緊張感で強張る心を隠し、奏一さんの手を握りしめながら。黙って固まる奏一さんの本音を引き出すように微笑む。
マキ「全部取っ払って考えてごらんよ、百目鬼さんが気になってるでしょ?」
奏一さんはなんかぐるぐるしてるみたいで言葉をなくしてる様子。
仕方ないので一つ一つ順序立てて話そう
マキ「奏一さんは、今、色んな悩みを一緒くたに考え過ぎ、悩み事はさ、根っこみたいに別れて増えて、どれも関係あることかもしれないけど増えて別物になってる。一緒くたに悩んでも土の中に潜るだけ。根本を見失ってるよ。それに、大人になると立場だとか何だとか人間関係もあるし、あっつこっち波風立てないようにやらなきゃならないかもしれないけど、奏一さんはどうしたいの?奏一さんはどう思ってるの?」
奏一「…俺は…」
マキ「修二はね、奏一さんが大好きだし、絶対的信頼を置いてるし、でもそれって、修二が兄貴なら自分を何でも理解してくれるって考えてるからじゃないよ、奏一さんなら、兄貴なら、丸ごと受け止めて分かり合おうとしてくれるって思ってるからだよ」
奏一「分かり合おうと?…」
マキ「修二が言ってたよ。『全部を知ることはできない、全部分かり合うことは難しい、だけど、分かってもらうように話すことは出来る、話さなきゃもっと分からない。兄貴は、いつでも、何度でも話しを聞いてくれて、正面から向き合ってくれる人。否定も肯定も尊重もしながら、分かり合うまで話してくれる。だから、今まで、気持ちを曲げずに済んだ』って。
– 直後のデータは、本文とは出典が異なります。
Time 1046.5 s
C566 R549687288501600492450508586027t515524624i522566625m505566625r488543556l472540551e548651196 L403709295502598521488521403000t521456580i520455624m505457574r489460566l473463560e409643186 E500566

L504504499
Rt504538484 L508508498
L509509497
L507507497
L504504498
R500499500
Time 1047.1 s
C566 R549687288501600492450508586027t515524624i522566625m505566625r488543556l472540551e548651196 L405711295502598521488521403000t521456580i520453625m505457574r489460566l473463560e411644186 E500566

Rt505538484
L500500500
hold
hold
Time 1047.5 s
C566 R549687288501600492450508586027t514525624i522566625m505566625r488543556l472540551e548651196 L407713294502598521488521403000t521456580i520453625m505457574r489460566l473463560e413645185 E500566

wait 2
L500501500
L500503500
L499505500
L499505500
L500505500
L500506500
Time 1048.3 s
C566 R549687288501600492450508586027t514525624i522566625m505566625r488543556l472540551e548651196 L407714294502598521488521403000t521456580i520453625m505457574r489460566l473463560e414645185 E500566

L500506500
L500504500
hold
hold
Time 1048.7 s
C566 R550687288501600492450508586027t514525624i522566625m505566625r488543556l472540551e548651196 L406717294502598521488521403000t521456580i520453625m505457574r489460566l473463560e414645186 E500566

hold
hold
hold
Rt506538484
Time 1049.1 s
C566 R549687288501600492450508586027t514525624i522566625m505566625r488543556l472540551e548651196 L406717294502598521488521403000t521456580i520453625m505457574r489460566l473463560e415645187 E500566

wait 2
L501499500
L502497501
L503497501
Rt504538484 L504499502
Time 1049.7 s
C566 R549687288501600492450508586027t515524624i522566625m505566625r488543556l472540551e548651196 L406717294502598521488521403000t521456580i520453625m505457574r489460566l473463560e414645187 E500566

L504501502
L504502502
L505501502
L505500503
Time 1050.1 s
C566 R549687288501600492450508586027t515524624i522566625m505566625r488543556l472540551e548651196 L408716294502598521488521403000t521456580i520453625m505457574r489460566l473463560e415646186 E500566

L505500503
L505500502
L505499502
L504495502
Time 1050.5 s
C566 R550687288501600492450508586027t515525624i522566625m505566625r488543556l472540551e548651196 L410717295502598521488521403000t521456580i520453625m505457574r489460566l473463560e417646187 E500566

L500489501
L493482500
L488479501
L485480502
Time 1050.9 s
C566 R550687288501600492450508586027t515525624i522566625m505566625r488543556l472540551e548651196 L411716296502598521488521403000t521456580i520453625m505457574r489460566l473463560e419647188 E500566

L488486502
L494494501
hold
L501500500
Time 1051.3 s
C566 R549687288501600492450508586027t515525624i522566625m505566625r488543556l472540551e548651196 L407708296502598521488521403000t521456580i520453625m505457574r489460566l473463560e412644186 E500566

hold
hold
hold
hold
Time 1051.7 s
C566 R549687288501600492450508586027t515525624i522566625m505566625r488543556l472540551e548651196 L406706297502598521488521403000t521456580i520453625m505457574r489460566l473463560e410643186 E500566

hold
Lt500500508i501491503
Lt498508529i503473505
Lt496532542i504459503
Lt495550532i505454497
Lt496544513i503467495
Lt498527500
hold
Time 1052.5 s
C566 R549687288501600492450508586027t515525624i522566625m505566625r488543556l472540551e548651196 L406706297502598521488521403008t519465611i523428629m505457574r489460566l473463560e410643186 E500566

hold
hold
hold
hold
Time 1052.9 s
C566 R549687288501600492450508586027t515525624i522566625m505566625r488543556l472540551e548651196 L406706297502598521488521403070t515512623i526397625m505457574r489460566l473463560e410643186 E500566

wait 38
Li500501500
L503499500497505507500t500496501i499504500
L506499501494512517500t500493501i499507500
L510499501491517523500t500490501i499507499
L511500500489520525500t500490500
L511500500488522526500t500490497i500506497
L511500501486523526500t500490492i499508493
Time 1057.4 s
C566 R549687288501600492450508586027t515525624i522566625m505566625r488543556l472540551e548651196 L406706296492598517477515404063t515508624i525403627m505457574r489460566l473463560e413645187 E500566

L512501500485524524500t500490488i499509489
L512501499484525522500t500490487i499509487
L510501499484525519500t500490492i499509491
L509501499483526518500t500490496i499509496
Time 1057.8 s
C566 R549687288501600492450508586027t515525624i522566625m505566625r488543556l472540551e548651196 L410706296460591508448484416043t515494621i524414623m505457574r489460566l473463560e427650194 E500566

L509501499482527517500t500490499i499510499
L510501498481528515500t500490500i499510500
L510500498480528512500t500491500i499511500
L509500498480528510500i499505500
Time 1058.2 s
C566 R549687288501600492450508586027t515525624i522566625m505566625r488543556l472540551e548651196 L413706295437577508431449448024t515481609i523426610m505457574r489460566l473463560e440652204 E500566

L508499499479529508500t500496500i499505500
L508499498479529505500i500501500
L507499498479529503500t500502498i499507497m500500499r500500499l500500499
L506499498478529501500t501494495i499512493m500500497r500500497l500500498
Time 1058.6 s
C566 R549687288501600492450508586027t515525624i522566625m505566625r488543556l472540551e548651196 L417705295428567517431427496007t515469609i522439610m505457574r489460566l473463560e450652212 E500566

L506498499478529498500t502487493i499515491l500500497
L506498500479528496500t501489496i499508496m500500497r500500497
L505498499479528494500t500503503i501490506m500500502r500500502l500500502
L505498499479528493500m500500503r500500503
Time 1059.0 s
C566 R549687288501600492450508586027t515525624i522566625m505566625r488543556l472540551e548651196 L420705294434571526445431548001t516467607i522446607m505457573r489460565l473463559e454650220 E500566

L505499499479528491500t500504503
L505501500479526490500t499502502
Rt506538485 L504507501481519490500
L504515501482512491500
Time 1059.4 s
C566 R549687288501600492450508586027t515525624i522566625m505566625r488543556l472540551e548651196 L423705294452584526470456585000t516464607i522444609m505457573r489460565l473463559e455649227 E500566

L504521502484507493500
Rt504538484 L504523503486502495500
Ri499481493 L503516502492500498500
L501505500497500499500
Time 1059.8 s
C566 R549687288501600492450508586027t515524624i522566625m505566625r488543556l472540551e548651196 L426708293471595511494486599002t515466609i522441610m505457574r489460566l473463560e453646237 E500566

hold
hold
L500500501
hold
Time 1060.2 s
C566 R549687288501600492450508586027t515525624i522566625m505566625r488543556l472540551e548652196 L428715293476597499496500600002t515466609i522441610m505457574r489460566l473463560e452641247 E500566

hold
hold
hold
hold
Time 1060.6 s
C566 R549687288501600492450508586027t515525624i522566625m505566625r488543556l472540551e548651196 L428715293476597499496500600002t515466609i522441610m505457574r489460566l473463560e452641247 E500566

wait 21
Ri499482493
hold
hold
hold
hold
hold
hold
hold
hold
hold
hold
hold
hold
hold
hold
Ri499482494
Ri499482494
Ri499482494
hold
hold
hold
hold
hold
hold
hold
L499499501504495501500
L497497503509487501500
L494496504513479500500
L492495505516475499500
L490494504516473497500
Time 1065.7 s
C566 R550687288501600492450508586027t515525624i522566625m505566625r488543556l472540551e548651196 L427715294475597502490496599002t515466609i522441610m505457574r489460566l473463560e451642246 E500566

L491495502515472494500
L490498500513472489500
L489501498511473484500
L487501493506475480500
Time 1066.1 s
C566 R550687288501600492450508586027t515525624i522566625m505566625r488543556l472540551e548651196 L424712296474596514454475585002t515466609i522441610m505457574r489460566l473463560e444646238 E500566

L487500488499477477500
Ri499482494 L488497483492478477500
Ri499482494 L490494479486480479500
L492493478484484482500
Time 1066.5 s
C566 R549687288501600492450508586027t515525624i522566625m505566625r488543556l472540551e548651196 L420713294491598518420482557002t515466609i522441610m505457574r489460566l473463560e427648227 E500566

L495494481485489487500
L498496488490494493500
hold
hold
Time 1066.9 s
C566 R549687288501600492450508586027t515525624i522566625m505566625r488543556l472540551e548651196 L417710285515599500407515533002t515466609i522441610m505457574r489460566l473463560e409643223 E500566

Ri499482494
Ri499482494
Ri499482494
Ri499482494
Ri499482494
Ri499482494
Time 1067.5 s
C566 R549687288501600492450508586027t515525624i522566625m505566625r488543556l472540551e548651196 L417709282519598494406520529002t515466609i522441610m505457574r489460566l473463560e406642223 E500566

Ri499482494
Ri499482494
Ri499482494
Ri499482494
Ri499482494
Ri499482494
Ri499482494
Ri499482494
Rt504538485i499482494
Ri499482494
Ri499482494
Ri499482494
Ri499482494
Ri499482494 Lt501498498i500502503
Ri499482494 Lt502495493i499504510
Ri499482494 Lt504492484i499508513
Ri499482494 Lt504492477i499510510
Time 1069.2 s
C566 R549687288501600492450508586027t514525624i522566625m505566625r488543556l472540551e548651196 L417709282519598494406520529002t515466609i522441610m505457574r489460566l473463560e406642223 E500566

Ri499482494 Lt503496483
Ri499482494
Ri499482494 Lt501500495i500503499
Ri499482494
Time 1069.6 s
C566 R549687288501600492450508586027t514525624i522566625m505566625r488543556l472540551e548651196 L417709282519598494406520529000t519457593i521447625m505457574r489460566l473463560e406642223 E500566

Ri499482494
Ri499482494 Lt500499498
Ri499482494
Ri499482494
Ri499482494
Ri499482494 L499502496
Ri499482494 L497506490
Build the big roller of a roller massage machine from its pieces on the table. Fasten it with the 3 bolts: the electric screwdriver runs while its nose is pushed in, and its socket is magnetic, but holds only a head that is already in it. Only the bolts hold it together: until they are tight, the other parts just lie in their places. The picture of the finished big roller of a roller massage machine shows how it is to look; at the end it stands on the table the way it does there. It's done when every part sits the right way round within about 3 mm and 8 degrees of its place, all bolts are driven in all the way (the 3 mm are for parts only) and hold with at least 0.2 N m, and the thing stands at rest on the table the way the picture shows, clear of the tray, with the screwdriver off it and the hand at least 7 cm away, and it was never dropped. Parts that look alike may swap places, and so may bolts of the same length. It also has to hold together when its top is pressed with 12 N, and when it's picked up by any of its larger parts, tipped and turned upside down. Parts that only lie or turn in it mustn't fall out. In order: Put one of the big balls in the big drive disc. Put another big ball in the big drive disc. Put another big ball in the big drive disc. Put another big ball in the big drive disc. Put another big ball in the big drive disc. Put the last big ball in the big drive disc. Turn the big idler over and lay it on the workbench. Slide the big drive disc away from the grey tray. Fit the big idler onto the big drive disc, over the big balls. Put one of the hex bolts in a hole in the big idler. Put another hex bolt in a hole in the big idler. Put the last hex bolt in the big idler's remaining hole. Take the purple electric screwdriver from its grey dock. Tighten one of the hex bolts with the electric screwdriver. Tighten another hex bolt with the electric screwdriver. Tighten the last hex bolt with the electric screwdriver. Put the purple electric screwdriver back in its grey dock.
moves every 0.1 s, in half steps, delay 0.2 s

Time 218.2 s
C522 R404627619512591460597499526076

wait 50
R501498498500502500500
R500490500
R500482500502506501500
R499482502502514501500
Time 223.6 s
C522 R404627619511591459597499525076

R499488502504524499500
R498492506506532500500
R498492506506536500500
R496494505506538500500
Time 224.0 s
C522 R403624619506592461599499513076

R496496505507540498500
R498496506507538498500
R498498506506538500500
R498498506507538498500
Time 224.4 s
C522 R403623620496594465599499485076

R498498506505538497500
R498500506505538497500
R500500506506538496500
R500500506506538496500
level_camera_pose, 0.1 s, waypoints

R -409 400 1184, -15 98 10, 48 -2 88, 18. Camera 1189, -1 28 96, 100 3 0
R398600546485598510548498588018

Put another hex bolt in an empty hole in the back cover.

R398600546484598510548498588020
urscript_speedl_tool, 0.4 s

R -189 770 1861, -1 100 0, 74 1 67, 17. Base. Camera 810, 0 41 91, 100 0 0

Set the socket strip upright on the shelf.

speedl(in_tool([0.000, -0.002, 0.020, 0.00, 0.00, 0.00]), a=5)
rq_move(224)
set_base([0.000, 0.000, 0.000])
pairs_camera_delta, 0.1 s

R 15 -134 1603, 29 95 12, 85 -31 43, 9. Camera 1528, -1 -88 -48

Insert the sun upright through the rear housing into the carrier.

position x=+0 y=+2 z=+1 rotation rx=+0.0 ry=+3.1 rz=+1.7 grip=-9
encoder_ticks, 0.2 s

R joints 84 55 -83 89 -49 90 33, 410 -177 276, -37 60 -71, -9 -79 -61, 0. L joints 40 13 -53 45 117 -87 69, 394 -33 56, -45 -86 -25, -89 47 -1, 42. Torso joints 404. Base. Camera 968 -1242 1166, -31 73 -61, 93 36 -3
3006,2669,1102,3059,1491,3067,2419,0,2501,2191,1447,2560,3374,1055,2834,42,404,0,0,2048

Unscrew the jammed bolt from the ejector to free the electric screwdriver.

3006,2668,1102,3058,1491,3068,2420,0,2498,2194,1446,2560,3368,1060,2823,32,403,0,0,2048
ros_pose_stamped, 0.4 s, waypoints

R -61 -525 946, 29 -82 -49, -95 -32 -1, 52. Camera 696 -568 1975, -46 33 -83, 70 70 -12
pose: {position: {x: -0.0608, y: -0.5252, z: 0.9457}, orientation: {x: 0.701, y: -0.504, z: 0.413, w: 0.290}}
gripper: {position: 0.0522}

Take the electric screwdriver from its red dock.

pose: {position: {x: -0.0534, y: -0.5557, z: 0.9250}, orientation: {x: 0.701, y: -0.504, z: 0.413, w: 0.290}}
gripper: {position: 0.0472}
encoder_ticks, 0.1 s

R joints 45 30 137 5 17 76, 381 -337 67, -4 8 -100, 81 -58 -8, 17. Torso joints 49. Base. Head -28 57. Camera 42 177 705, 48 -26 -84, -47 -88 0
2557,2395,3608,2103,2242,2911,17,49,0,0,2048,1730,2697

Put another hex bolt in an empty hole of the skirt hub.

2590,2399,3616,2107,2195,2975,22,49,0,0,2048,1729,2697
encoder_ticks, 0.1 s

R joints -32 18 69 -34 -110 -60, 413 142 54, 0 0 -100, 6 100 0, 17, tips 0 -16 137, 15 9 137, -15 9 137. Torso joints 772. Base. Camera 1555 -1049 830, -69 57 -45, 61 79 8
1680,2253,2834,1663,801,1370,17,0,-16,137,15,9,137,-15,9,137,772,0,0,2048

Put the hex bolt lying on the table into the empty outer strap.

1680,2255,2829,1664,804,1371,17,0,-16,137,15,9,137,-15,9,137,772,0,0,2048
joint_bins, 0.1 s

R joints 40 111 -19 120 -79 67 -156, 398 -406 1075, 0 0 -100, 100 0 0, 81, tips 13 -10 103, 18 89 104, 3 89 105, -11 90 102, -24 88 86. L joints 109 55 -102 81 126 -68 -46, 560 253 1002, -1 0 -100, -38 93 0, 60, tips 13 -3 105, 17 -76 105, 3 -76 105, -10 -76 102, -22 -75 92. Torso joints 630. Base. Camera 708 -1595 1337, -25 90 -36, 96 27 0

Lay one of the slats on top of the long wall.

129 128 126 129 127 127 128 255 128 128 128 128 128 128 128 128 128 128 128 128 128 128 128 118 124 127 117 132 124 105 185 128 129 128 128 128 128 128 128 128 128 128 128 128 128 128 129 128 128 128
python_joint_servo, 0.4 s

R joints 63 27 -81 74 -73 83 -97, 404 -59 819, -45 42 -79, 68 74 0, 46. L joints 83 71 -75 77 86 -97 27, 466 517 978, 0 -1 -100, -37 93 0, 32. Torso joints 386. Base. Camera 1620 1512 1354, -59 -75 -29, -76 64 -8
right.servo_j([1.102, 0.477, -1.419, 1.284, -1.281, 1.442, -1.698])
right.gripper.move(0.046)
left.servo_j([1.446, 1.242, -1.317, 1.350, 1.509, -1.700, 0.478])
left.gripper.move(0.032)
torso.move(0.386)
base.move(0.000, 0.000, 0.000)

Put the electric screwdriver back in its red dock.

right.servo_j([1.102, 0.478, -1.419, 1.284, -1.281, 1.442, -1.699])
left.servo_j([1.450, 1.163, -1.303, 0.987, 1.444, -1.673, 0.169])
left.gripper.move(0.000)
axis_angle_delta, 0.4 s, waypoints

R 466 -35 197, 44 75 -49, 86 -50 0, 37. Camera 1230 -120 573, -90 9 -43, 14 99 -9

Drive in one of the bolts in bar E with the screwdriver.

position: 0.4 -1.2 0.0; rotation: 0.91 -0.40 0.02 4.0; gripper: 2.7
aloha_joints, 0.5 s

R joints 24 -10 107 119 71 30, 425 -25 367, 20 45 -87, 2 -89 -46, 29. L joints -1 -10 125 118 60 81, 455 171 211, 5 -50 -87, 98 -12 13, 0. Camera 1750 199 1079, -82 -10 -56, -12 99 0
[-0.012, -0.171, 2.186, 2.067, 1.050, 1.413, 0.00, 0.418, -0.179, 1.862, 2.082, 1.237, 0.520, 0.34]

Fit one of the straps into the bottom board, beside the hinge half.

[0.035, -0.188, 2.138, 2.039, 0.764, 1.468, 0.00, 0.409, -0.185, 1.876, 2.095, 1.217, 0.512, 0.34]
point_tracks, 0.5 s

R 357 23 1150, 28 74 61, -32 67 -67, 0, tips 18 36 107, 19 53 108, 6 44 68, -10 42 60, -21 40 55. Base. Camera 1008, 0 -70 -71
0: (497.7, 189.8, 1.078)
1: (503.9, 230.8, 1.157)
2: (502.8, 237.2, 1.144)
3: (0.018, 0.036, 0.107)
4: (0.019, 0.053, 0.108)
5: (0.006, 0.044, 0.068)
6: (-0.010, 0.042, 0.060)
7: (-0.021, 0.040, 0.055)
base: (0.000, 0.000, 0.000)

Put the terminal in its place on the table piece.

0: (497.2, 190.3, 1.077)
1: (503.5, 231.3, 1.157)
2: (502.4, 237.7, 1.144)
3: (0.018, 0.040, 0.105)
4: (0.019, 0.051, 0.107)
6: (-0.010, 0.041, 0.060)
たしかに、修二は頑固だからね、結構ネガティブだけど、ずっとずっと温めた気持ちは曲げないでいた。奏一お兄ちゃんが、真正面から修二を抱きとめ続けたから、〝修二の心は、曲がらずに済んだ〟んですね」
奏一「俺は、何もしてない…」
マキ「ふふっ、違うよ奏一さん。貴方はずっとずっと、修二の帰る場所でいてあげたんだよ」
奏一「!!」
マキ「奏一さんはきっと、ずっと何度も悩んだよね。家族3人、修二のために今は父親として叱るべきか、兄貴として励ますべきか、年の離れた可愛い弟に、寂しい思いをさせないように両方頑張ってきた。今の修二を見れば分かる、奏一さんは修二にとって素晴らしい家族で、帰る場所」
奏一「…」
マキ「だから、奏一さんは何もかも全部呑み込んで理解して、アレコレしなくていいんだよ。理解するって、全部賛成することじゃない。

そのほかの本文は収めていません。